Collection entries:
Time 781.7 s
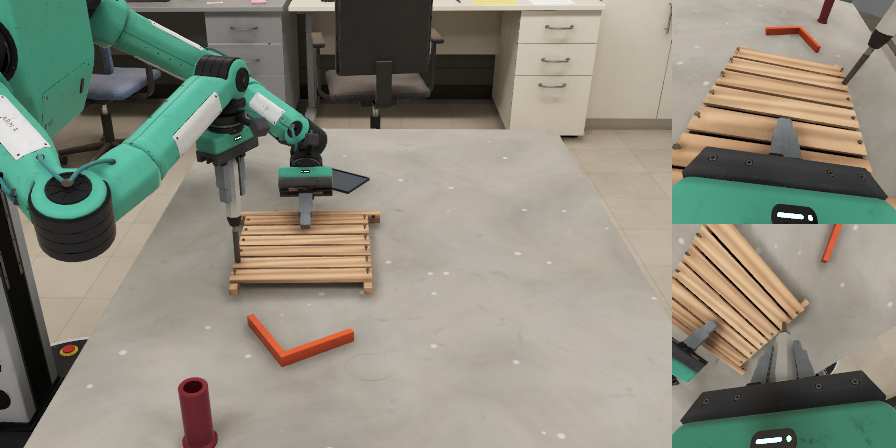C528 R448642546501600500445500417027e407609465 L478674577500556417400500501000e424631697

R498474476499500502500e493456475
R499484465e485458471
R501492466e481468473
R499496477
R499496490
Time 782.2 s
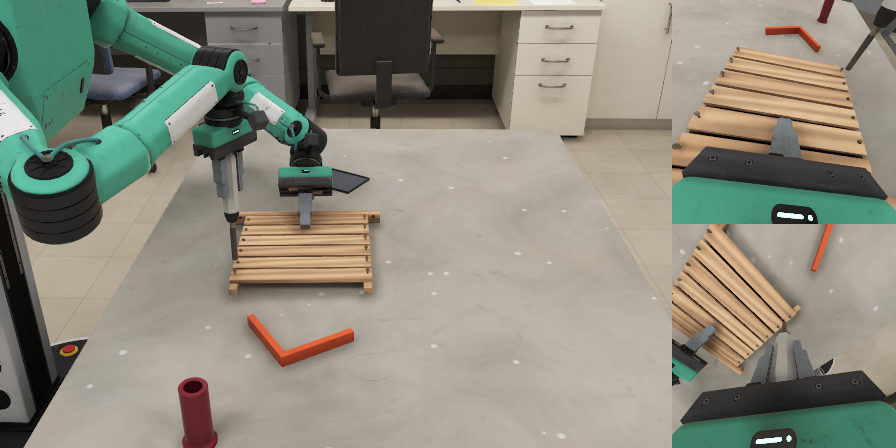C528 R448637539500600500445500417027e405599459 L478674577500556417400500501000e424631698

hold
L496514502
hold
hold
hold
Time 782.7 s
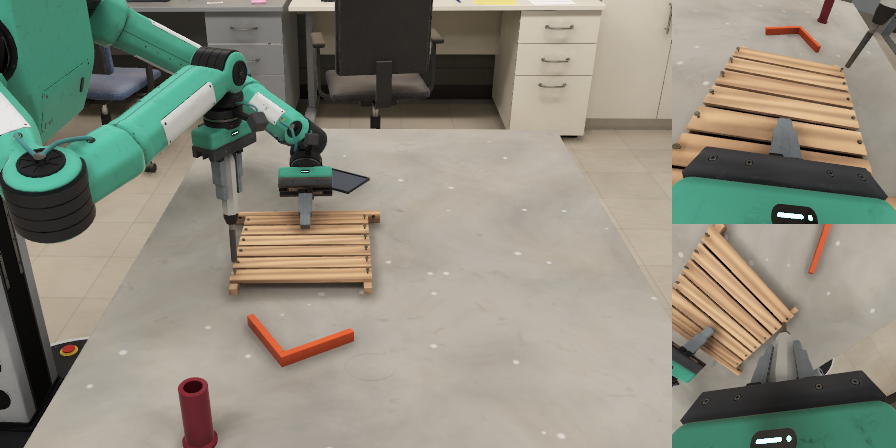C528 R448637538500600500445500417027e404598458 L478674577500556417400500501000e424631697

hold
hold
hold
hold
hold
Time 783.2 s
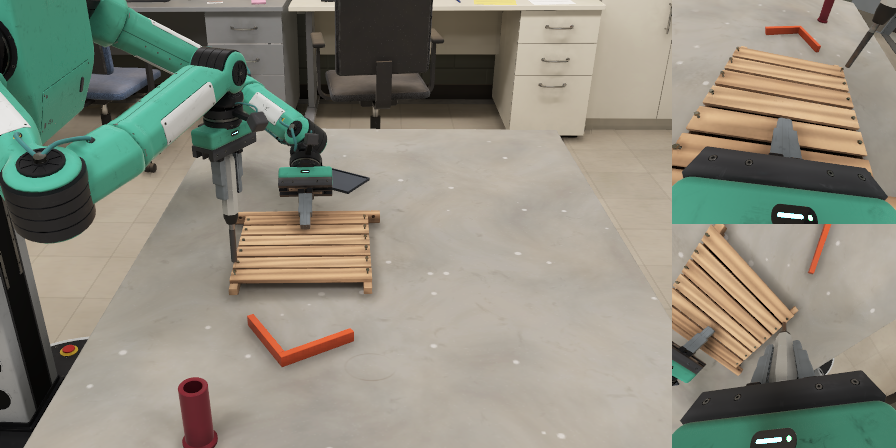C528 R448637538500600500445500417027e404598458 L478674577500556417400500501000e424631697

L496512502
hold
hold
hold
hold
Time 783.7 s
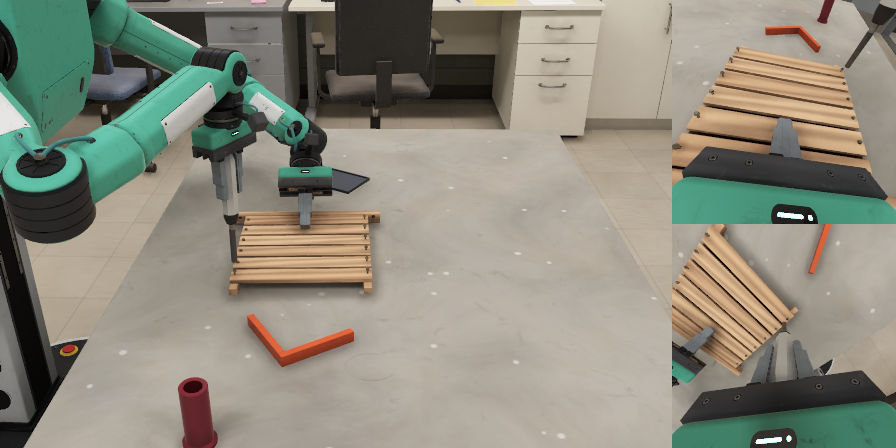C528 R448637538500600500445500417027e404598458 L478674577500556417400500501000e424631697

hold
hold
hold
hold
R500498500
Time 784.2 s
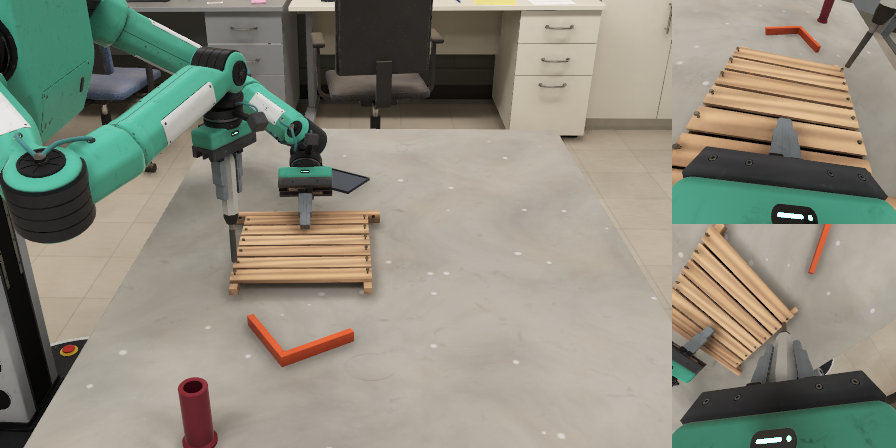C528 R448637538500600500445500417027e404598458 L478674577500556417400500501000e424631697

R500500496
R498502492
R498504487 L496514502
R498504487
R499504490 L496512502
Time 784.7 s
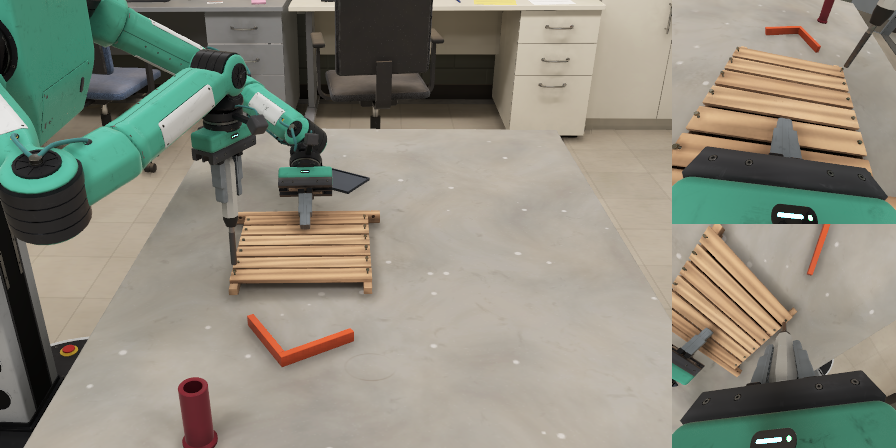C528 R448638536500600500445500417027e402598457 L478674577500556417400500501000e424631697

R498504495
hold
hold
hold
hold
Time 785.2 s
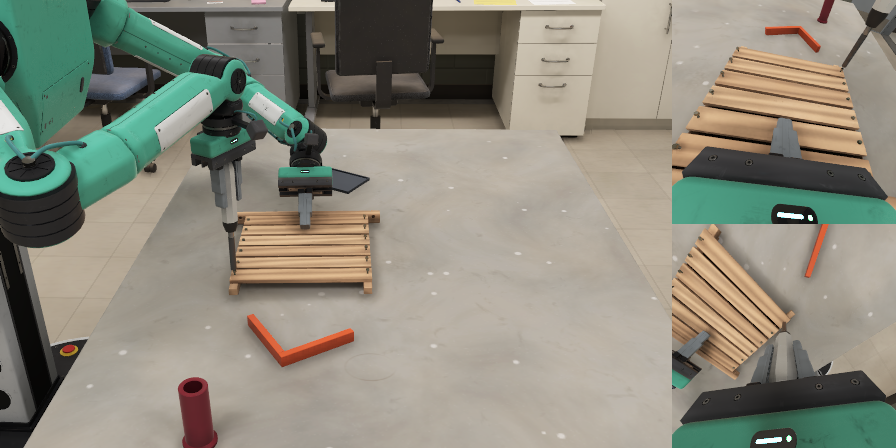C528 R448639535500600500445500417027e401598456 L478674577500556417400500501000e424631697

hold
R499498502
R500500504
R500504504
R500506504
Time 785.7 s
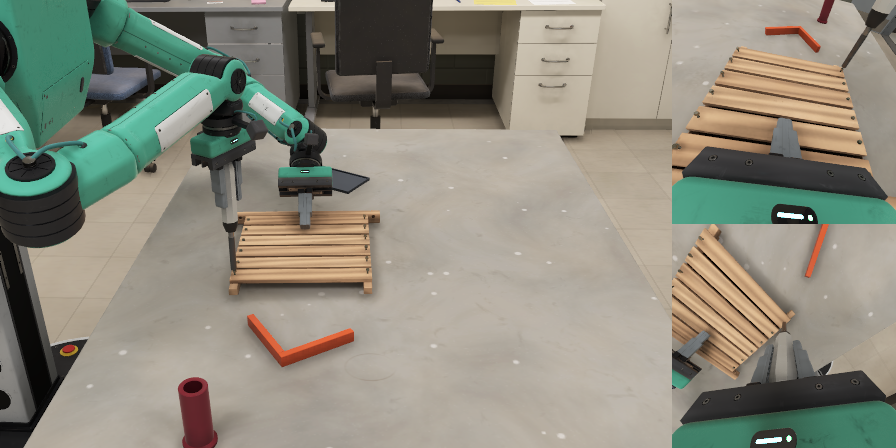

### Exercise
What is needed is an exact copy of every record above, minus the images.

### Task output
Time 781.7 s
C528 R448642546501600500445500417027e407609465 L478674577500556417400500501000e424631697

R498474476499500502500e493456475
R499484465e485458471
R501492466e481468473
R499496477
R499496490
Time 782.2 s
C528 R448637539500600500445500417027e405599459 L478674577500556417400500501000e424631698

hold
L496514502
hold
hold
hold
Time 782.7 s
C528 R448637538500600500445500417027e404598458 L478674577500556417400500501000e424631697

hold
hold
hold
hold
hold
Time 783.2 s
C528 R448637538500600500445500417027e404598458 L478674577500556417400500501000e424631697

L496512502
hold
hold
hold
hold
Time 783.7 s
C528 R448637538500600500445500417027e404598458 L478674577500556417400500501000e424631697

hold
hold
hold
hold
R500498500
Time 784.2 s
C528 R448637538500600500445500417027e404598458 L478674577500556417400500501000e424631697

R500500496
R498502492
R498504487 L496514502
R498504487
R499504490 L496512502
Time 784.7 s
C528 R448638536500600500445500417027e402598457 L478674577500556417400500501000e424631697

R498504495
hold
hold
hold
hold
Time 785.2 s
C528 R448639535500600500445500417027e401598456 L478674577500556417400500501000e424631697

hold
R499498502
R500500504
R500504504
R500506504
Time 785.7 s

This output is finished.